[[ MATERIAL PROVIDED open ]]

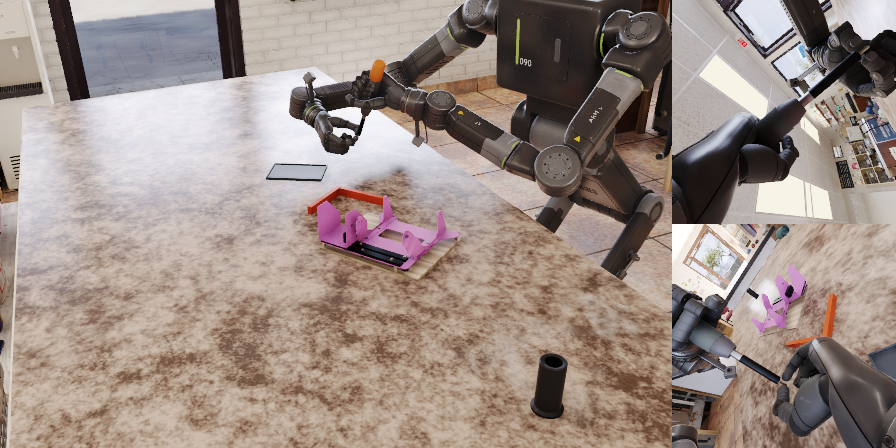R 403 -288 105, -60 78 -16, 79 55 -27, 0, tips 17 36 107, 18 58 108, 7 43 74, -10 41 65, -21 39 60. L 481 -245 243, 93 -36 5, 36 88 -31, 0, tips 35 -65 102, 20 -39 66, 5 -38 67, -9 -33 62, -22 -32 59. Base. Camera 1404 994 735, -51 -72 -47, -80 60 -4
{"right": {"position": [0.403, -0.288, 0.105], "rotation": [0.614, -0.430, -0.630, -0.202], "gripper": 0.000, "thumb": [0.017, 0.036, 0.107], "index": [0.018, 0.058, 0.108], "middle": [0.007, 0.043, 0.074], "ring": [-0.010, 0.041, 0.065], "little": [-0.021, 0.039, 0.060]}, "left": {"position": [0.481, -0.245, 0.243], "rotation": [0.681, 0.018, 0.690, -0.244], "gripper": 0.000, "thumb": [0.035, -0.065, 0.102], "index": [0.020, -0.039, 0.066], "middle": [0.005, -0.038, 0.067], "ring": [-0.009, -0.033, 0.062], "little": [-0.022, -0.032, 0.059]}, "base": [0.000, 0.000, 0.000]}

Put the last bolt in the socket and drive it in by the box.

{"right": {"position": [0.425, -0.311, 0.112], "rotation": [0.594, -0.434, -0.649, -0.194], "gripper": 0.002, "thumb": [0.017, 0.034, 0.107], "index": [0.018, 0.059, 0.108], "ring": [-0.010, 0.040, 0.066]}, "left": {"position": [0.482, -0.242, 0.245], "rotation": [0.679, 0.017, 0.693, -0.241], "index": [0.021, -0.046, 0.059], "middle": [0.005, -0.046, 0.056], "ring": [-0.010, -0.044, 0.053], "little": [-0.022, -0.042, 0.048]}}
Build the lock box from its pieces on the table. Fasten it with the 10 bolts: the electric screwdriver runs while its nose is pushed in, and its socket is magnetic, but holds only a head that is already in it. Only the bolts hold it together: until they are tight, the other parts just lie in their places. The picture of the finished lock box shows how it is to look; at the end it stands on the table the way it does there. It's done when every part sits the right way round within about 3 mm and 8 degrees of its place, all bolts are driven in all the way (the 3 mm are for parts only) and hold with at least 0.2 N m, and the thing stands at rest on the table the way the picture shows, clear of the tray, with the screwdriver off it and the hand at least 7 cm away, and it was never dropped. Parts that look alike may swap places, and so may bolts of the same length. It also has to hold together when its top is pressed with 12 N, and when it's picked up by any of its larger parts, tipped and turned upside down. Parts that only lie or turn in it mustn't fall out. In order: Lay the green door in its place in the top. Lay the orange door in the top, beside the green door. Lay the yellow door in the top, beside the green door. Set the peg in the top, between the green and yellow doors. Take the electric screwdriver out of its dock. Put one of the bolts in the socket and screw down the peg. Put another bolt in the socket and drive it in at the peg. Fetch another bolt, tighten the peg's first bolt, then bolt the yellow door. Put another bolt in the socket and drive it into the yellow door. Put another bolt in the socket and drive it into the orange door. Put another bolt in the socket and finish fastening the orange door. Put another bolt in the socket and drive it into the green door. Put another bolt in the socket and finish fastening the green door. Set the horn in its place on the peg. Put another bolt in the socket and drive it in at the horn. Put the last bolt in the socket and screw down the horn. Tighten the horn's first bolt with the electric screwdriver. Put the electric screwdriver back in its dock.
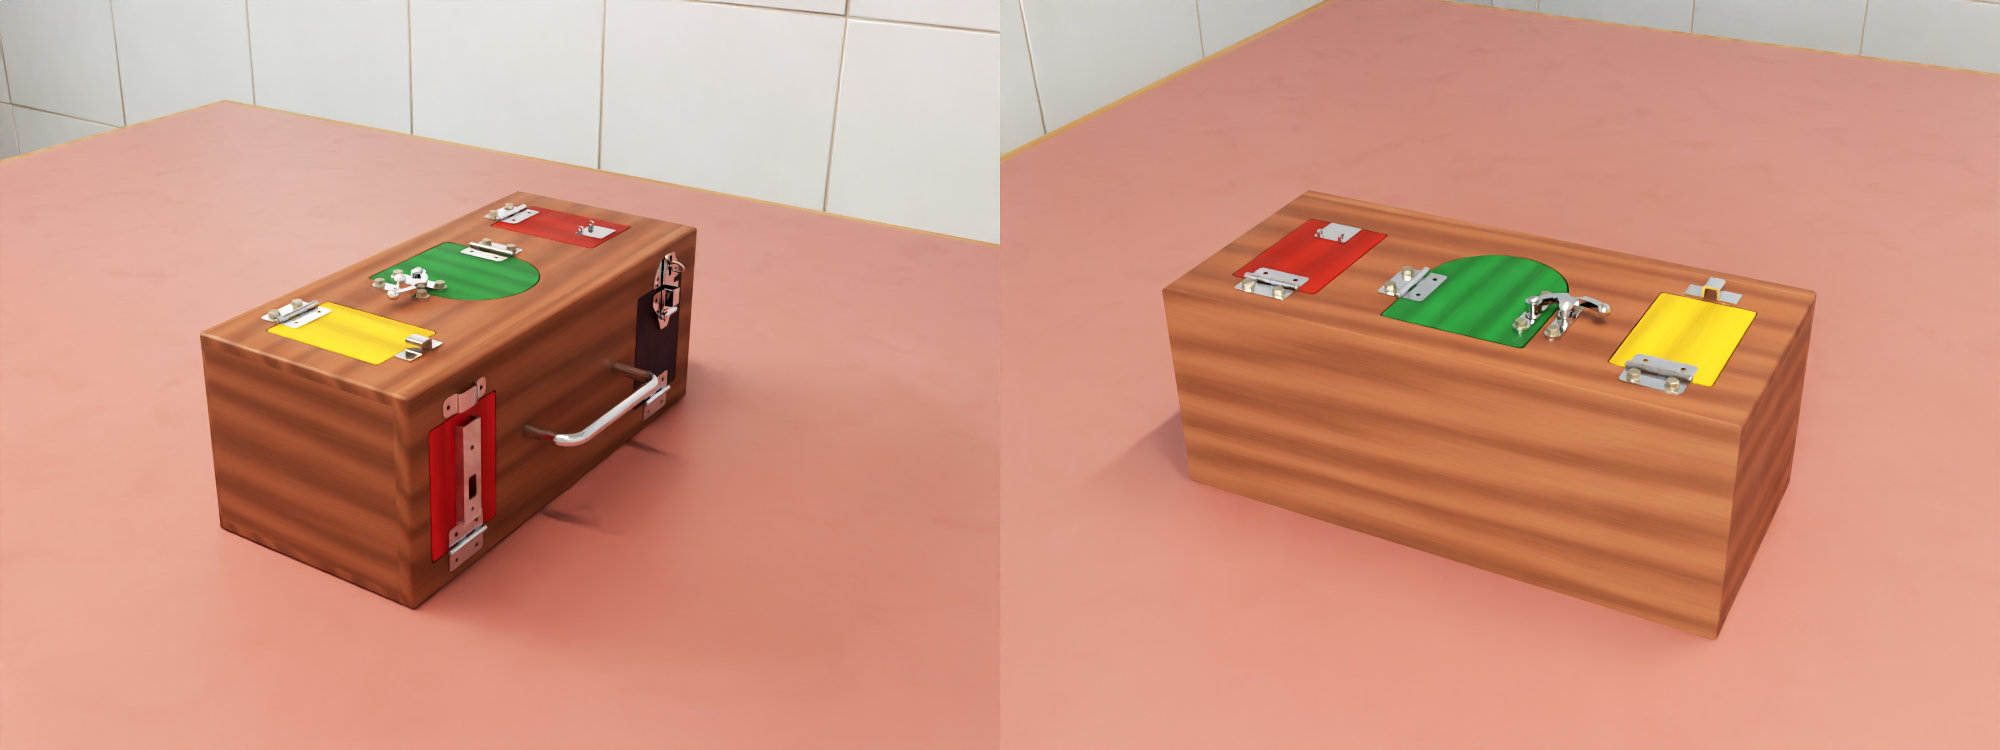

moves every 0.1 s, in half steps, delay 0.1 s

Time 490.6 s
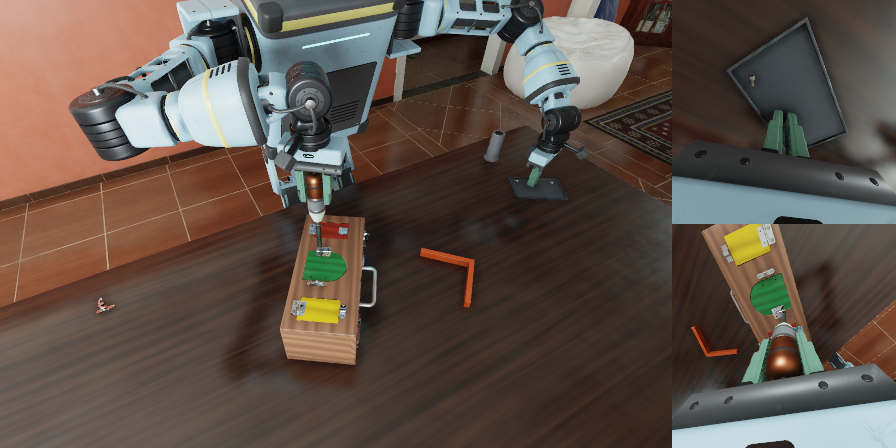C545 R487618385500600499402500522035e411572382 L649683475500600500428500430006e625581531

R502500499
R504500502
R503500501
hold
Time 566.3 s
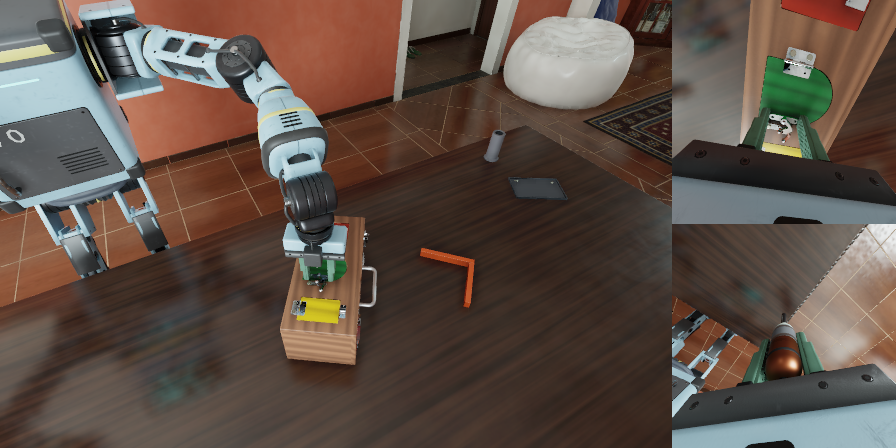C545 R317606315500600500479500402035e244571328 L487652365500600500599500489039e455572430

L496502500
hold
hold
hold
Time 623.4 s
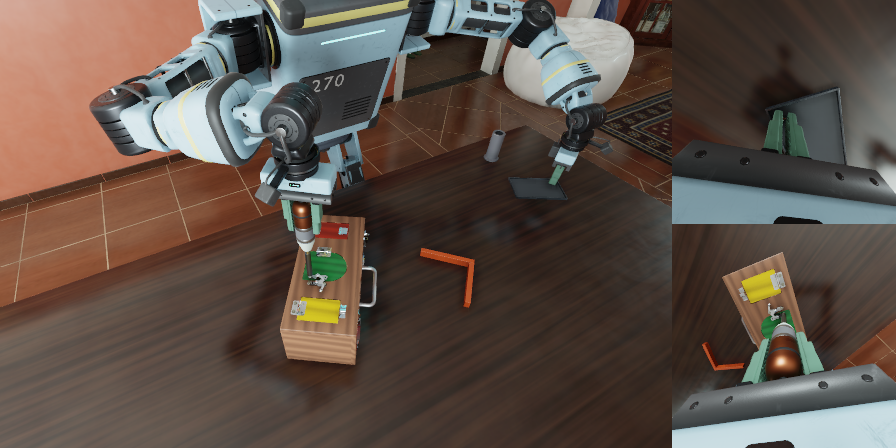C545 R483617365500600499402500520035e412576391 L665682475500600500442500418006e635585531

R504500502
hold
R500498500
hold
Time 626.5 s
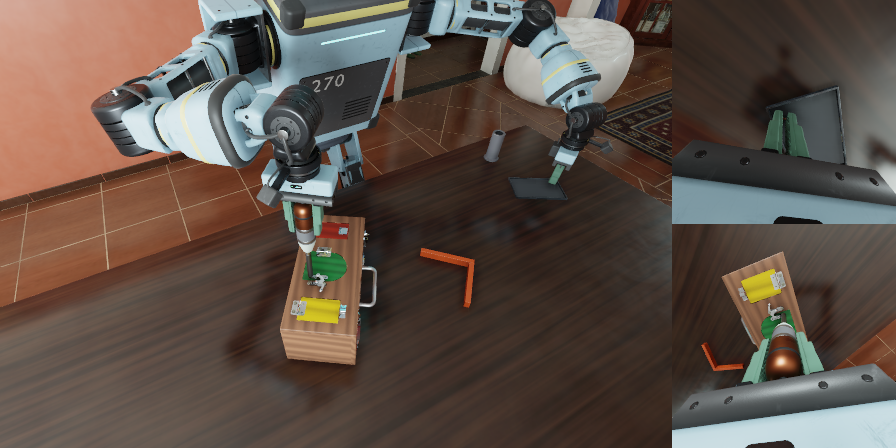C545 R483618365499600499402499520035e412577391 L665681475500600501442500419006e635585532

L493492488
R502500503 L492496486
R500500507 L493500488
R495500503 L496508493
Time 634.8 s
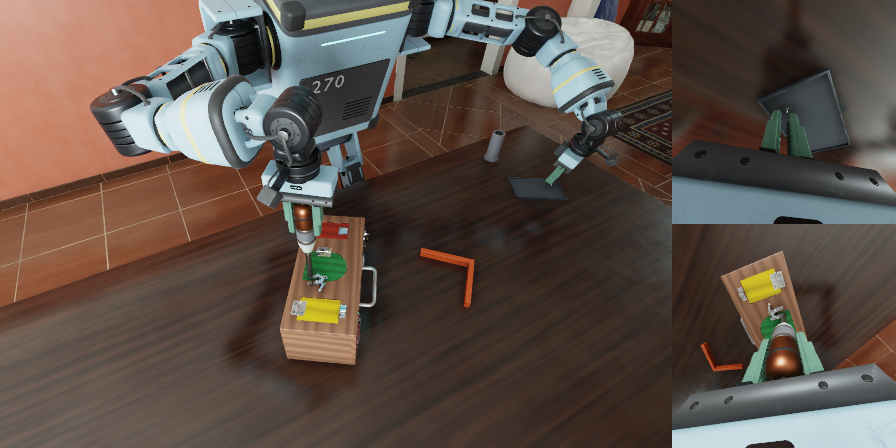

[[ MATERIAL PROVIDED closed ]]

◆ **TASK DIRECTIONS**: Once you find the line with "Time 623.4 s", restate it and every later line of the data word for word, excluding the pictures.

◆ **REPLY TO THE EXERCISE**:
Time 623.4 s
C545 R483617365500600499402500520035e412576391 L665682475500600500442500418006e635585531

R504500502
hold
R500498500
hold
Time 626.5 s
C545 R483618365499600499402499520035e412577391 L665681475500600501442500419006e635585532

L493492488
R502500503 L492496486
R500500507 L493500488
R495500503 L496508493
Time 634.8 s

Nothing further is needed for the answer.